As you probably know if you are reading this post, my colleagues and I make developmental assessments, several of which are focused on adult skills like managerial decision making. I am often asked about the validity of these assessments as it pertains to the distinction between intuitive or tacit knowledge and the kind of skills people need to do well on a developmental assessment. The short answer is that tacit knowledge is not captured by any assessment that asks people to reason through a problem, because tacit knowledge is, well, tacit.

How does it work?

Often, people know more about a particular subject than they can communicate verbally. This is because much of what we learn through experience does not automatically become part of our conscious knowledge. It’s in a form that’s difficult to share. We call this kind of knowledge tacit or implicit. You can also think of it as intuitive. Tacit knowledge is not a bad thing. It helps us make quick choices in familiar situations; we’d be in big trouble if we had to think through every single situation in our lives before we made a decision! But tacit knowledge has its limits.

First, because we aren’t able to bring it into focus, we can’t share tacit knowledge with others. This is the case in a business where the person at the top is an “intuitive” leader. Because his or her leadership skills are tacit, they can’t be shared. In situations like this, it is not uncommon for an institution to last only as long as its leader.

Second, tacit knowledge is limited by our direct experience, which means it isn’t terribly useful for dealing with novelty or abstractions. Because tacit knowledge is experienced-based, it is most useful in situations that are like those we have confronted in the past. Unfortunately for those who rely too heavily on tacit knowledge, the modern world constantly provides us with new challenges. To meet them, we need conscious methods for evaluating knowledge and experience.

Third, sometimes our tacit knowledge is sub-optimal. For example, people who learn the skills required to survive on the rough side of town or in an abusive relationship often fare poorly when they try to function outside of those contexts, partly because their tacit knowledge isn’t useful in their new surroundings. Before they can learn more adaptive skills, they usually need to bring their tacit knowledge into consciousness.

Finally, relying on tacit knowledge limits our development. When we habitually rely on our tacit knowledge, learning not only slows down, it’s quality is compromised. Optimal learning requires that we reflect consciously upon our own experiences and actively seek other perspectives to fill in the gaps.
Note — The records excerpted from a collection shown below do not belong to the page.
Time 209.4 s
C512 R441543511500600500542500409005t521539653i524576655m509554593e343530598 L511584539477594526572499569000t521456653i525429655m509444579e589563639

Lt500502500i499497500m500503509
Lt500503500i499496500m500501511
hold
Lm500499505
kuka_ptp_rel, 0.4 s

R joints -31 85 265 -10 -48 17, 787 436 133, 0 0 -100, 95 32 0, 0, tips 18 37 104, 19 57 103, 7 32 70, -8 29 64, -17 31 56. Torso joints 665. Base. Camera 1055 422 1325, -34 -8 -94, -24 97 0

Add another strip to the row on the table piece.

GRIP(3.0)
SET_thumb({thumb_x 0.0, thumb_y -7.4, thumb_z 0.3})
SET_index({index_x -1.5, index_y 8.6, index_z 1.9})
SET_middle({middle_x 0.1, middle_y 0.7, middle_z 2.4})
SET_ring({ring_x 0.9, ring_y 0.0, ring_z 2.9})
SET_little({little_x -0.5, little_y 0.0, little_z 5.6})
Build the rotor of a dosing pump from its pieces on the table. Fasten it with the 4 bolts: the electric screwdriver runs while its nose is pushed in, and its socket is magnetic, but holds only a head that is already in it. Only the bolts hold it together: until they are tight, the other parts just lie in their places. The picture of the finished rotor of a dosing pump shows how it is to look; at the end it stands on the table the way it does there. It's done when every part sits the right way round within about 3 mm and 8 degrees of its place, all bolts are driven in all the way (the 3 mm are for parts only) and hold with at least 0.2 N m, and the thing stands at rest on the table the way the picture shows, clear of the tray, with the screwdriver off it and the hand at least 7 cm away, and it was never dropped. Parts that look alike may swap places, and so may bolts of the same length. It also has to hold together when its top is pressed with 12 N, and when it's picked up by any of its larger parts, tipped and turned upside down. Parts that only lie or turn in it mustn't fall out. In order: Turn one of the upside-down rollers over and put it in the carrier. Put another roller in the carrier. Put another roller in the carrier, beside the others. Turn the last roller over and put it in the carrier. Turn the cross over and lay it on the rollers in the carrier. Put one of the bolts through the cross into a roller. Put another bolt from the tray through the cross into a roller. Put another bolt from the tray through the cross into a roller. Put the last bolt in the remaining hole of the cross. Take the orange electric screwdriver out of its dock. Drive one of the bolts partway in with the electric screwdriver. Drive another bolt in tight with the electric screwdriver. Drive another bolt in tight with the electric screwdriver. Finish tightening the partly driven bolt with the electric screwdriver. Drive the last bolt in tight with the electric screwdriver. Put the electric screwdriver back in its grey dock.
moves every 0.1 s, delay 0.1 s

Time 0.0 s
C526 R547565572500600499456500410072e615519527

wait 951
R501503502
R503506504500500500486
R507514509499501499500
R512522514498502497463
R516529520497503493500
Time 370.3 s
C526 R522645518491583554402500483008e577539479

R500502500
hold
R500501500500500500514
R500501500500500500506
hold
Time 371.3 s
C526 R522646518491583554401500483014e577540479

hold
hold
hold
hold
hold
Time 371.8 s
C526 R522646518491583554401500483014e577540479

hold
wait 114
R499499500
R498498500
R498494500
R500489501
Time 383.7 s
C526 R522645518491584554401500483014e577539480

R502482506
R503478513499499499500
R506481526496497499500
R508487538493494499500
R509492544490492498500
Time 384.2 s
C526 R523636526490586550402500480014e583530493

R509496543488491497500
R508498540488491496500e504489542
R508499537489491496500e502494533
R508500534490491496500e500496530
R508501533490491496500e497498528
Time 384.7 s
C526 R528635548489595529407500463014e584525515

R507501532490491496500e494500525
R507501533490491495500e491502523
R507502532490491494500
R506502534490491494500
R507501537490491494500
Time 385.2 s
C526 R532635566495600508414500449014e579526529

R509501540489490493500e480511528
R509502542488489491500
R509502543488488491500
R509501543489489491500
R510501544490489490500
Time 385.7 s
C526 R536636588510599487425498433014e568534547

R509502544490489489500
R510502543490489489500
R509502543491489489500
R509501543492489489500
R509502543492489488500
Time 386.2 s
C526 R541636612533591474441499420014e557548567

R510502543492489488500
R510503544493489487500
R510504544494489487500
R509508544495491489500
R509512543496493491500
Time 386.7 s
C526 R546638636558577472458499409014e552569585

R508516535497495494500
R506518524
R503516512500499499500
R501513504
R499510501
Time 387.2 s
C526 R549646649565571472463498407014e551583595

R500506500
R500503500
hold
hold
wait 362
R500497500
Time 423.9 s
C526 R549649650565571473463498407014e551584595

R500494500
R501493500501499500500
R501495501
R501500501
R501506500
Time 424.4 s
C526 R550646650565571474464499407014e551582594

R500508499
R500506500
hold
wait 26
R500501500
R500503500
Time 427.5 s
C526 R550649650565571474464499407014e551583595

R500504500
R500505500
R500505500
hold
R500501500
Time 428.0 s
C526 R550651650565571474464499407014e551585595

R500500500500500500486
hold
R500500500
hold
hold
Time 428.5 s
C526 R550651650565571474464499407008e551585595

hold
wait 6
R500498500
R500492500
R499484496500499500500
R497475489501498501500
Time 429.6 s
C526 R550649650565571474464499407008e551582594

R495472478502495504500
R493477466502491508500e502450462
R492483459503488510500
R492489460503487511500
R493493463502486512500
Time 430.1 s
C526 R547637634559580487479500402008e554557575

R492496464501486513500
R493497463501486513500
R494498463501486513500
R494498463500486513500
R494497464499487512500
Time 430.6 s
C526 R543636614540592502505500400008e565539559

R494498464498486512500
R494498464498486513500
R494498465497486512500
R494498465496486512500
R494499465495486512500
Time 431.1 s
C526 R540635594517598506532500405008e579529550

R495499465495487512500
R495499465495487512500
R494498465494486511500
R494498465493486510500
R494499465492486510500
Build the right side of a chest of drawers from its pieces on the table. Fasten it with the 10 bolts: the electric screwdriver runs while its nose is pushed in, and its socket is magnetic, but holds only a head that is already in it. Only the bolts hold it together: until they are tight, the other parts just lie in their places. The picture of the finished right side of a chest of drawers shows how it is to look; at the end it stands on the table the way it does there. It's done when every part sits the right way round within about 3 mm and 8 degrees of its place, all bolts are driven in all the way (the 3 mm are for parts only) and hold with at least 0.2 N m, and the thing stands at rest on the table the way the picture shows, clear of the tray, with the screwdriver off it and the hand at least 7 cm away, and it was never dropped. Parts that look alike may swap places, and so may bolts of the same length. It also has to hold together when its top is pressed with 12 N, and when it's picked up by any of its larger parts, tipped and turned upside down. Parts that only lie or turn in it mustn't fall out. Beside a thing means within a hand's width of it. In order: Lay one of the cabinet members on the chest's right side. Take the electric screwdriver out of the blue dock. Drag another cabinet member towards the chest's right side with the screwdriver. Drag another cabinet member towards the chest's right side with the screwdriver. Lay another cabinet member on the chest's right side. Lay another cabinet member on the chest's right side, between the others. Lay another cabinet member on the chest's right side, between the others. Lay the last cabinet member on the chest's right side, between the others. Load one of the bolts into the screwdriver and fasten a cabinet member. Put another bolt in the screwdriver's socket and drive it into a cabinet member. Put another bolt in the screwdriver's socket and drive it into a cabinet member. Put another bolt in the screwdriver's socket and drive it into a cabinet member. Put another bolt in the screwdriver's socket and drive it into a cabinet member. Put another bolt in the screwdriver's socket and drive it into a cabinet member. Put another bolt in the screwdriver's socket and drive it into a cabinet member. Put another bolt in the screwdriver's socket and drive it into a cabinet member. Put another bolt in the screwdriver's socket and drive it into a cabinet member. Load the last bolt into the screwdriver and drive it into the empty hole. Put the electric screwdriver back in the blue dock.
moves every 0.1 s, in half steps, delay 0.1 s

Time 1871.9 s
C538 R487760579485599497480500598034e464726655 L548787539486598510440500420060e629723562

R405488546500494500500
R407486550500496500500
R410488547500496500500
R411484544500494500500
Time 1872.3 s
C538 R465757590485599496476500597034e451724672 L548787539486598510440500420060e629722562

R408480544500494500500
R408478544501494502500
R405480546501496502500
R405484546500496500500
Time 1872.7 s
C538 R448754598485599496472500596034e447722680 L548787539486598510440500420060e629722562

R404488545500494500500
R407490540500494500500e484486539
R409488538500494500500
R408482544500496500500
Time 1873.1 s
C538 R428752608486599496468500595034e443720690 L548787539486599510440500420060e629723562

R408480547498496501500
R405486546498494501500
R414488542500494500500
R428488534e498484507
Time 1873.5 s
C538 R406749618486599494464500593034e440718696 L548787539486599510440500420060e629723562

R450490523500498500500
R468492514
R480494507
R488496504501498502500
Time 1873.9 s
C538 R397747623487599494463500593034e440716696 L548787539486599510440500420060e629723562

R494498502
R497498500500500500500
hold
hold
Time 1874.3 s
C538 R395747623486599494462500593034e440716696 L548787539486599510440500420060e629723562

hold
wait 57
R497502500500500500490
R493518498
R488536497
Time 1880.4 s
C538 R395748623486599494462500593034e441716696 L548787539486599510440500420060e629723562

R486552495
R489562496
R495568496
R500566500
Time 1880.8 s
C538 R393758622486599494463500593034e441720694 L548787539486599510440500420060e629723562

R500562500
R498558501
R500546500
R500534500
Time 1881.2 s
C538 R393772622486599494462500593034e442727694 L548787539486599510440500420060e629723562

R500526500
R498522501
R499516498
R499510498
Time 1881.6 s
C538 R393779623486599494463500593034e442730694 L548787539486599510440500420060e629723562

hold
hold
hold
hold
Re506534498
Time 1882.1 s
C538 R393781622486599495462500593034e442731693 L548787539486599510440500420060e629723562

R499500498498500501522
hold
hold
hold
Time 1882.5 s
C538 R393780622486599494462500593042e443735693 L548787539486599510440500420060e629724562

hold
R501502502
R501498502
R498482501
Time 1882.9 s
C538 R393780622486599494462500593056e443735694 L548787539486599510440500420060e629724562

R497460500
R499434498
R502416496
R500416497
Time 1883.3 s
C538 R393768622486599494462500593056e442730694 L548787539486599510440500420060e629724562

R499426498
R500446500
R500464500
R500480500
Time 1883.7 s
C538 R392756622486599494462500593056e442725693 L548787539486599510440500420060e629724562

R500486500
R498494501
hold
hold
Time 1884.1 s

Implications for assessment

The implications for assessment are clear. If knowledge is tacit, it won’t be reflected in an assessment of reasoning skills. Although good developmental assessments can provide accurate evaluations of the level of complexity a person can consciously cope with in a specific skill area, they can’t tell us everything we need to know about a person’s capabilities. This is one good reason—in a much longer list of reasons—to avoid making high stakes decisions on the basis of a single form of evaluation.